Ini diperparah dengan kerja mesin pencari atau media sosial yang membuat seseorang terpaku dengan selera dan kategori masing-masing, alias echo chamber. Sebagai contoh, misalnya, seseorang yang merupakan anti vaksin, maka dalam mesin pencarian akan muncul suggestion terkait bahaya vaksinasi. Informasi yang ia terima pun menjadi pembenaran bagi bahwa apa yang saya percayai selama ini adalah benar.

Namun bukan berarti mereka semua yang terdampak PHK karena terpaan isu COVID-19 memiliki ancaman belief system yang sama dengan Anto. Ada lagi Dea yang meski tidak menghasilkan uang tetap merasakan ancaman COVID-19 karena ia mengasuh kedua orang tua yang masuk kategori rentan terpapar COVID-19. Ia lebih takut COVID-19 dibandingkan tidak punya uang untuk makan.

Tidak peduli apakah dia jadi pengangguran atau tidak, selama keluarga terlindungi dan ada bantuan pemerintah, maka ia tidak masalah untuk bertahan sedikit lagi meski ujung pandemi tidak dapat diprediksi.

Cara menghadapi perbedaan belief system

Belief system dapat berubah, terlebih terhadap peristiwa yang memberikan efek kejut atau sang pembawa pesan mampu menuturkan hal yang mencengangkan dan membuat ia berpikir bahwa kepercayaannya selama ini salah.

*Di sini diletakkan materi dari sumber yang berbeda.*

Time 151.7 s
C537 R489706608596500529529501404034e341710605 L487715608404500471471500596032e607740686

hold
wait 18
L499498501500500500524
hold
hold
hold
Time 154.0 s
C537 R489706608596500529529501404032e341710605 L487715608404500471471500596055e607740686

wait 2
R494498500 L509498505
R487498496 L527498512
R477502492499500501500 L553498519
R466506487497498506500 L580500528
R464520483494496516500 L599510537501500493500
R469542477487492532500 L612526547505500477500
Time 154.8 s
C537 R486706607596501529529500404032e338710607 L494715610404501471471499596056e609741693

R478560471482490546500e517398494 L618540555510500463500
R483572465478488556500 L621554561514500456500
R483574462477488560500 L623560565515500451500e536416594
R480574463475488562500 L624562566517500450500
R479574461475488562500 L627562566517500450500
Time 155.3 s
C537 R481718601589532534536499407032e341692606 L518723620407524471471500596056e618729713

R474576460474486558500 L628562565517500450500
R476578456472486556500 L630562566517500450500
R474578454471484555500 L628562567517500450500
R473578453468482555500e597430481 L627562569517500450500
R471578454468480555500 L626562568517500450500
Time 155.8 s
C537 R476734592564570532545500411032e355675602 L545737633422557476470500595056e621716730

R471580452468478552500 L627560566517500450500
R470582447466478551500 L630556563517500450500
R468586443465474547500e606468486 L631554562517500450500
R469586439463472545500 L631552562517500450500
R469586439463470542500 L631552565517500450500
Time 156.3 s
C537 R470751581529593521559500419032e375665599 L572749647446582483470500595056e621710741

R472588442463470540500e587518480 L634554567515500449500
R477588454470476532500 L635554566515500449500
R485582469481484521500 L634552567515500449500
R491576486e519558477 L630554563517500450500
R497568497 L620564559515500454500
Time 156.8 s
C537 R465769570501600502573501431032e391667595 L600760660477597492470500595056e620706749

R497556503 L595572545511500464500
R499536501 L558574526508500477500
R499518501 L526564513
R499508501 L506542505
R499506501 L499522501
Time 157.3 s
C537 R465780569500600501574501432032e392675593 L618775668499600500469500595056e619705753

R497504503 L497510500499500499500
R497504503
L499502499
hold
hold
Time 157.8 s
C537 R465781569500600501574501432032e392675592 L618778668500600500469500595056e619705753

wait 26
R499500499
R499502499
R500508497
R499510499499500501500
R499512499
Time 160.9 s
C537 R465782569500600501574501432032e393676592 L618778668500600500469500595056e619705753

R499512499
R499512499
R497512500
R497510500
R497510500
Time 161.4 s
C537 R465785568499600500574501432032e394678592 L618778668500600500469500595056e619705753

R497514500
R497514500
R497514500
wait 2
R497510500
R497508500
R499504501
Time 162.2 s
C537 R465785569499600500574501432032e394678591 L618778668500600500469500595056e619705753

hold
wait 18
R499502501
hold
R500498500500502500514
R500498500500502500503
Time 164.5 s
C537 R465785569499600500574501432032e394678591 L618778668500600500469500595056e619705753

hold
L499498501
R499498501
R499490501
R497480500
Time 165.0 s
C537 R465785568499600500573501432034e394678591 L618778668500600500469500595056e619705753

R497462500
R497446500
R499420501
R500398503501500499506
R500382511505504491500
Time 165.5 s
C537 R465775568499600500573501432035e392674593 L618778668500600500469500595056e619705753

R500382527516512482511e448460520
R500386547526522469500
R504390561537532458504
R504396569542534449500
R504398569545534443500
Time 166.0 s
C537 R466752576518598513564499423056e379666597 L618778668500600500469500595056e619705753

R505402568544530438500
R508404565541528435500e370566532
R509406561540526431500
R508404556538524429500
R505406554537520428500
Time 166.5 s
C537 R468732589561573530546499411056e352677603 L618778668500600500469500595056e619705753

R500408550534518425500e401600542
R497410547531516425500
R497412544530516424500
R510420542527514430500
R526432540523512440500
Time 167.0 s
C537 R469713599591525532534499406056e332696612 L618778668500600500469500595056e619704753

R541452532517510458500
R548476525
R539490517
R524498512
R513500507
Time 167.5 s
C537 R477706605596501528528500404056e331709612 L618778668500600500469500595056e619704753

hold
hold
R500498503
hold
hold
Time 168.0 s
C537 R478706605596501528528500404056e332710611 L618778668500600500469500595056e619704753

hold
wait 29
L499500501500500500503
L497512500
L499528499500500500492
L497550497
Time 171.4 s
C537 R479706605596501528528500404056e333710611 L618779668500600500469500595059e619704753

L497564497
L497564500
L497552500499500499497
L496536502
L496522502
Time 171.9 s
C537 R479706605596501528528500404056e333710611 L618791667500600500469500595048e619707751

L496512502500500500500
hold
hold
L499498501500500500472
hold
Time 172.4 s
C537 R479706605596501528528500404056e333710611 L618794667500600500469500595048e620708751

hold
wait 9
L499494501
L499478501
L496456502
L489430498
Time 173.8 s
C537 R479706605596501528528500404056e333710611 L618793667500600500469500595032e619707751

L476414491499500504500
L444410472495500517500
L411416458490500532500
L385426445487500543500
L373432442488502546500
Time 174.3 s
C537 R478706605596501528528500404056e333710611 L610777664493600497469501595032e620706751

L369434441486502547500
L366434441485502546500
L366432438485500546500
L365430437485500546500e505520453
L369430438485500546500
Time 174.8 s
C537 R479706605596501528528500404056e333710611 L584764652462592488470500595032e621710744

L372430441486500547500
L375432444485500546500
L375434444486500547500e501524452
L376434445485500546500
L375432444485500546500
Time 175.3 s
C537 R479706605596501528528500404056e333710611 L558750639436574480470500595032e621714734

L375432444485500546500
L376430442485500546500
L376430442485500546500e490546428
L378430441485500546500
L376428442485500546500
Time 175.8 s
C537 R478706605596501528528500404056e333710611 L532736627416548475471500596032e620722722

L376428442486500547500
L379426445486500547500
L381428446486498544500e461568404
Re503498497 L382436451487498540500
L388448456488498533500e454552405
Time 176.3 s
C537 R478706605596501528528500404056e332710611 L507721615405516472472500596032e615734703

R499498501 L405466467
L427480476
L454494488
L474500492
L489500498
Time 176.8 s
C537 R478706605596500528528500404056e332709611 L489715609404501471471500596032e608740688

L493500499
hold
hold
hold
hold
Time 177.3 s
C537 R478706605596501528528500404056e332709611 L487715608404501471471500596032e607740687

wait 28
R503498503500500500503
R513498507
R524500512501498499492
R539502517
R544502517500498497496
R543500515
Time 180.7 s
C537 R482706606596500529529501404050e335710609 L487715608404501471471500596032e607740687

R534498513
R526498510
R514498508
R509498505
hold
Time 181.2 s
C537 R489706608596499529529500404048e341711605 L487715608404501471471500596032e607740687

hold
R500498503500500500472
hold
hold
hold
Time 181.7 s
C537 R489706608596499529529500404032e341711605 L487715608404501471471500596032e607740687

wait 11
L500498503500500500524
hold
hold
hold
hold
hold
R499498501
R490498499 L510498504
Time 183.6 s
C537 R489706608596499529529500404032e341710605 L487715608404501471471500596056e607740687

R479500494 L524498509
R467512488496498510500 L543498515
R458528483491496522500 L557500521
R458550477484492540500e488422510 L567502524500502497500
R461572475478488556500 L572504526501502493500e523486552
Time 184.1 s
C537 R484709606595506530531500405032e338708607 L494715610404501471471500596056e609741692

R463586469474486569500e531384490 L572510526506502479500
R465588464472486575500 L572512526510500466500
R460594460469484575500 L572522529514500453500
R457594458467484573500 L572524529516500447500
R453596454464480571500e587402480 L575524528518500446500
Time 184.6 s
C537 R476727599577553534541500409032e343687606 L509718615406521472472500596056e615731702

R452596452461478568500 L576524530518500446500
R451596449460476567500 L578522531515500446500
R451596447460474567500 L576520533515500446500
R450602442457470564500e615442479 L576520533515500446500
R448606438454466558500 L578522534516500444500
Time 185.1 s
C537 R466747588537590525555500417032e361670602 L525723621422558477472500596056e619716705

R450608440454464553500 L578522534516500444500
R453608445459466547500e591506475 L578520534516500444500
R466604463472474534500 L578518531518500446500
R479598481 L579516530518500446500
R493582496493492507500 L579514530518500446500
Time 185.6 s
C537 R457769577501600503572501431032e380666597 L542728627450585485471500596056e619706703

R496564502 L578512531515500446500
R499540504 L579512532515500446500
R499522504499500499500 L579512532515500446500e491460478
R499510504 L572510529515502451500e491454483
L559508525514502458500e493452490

"Atau kejadian itu sangat bermakna untuk orang tersebut menyelamatkan jiwanya atau keluarganya," imbuh Berry. Sebagai contoh, orang yang mengalami kejadian nyata di mana orang terdekatnya meninggal karena COVID-19 akan menjadi lebih sadar tentang kebenaran virus ini dibanding mereka yang tidak dan dihadapkan oleh ketakutan lain.

Karena itu, untuk mengetahui bagaimana memberikan pencerahan dan mencegah menyebarnya hoaks seputar COVID-19, diperlukan informasi awal mengenai ancaman apa yang ditakutkan masyarakat. Selanjutnya, ketahui juga siapa tokoh atau entitas lainnya yang dapat mempengaruhi seseorang dalam berpikir.

"Pada intinya kepercayaan pada intinya akan berubah setelah ada kepercayaan baru. Metodenya macam-macam, seperti rayuan atau ajakan kebaikan. Menukik tentang COVID-19, sebetulnya yang jadi masalah adalah dikarenakan tingkat kepercayaan masyarakat kita sangat rendah terhadap pemerintah dan ilmuwan," tuturnya.

Para ilmuwan pun telah mempraktikkan hal ini dalam berbagai kasus. Salah satu kasus adalah di mana Berry menyampaikan bahaya melakukan penebangan hutan untuk keberlangsungan alam. Metode ini gagal dilakukan dengan penjelasan secara saintifik, namun berhasil ketika seorang ulama menuturkan pentingnya menjaga alam sekitar.

"Kita harus mengetahui masyarakat seperti apa yang ingin kita sasar untuk menyelesaikan suatu masalah, apakah dengan membawa unsur kepercayaan, supranatural, saintifik. Itu yang harus ditentukan dari awal," tandasnya.

Nah, dari sini kita belajar, sebenarnya pemerintah bisa mengambil keputusan untuk menyampaikan pesan dan mengarahkan masyarakat dalam mengambil keputusan. Pada berbagai kesempatan dijelaskan bahwa kita tidak harus memilih antara ekonomi dan kesehatan, dengan cukup menyampaikan pesan pentingnya 3M terhadap konteks yang tepat, hal ini bisa mengubah sikap orang banyak terhadap pandemi yang tengah berlangsung.